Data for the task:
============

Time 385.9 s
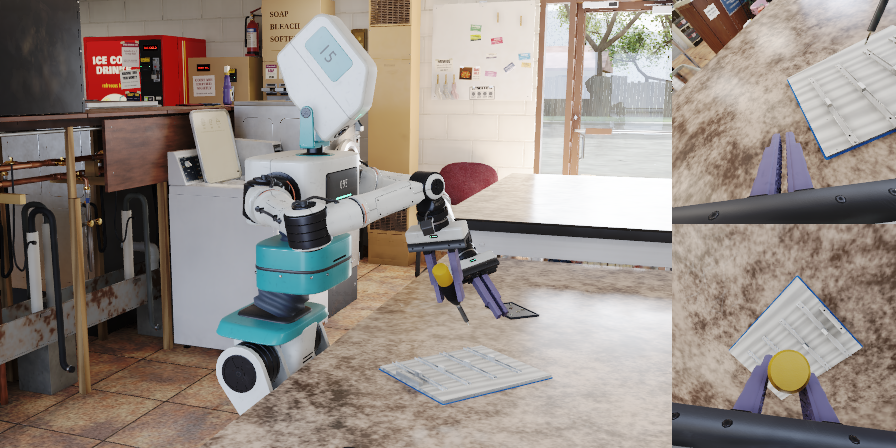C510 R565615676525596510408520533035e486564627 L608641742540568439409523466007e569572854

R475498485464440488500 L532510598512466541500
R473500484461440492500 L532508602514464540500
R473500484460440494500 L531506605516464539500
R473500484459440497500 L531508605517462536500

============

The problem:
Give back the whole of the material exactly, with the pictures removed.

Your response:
Time 385.9 s
C510 R565615676525596510408520533035e486564627 L608641742540568439409523466007e569572854

R475498485464440488500 L532510598512466541500
R473500484461440492500 L532508602514464540500
R473500484460440494500 L531506605516464539500
R473500484459440497500 L531508605517462536500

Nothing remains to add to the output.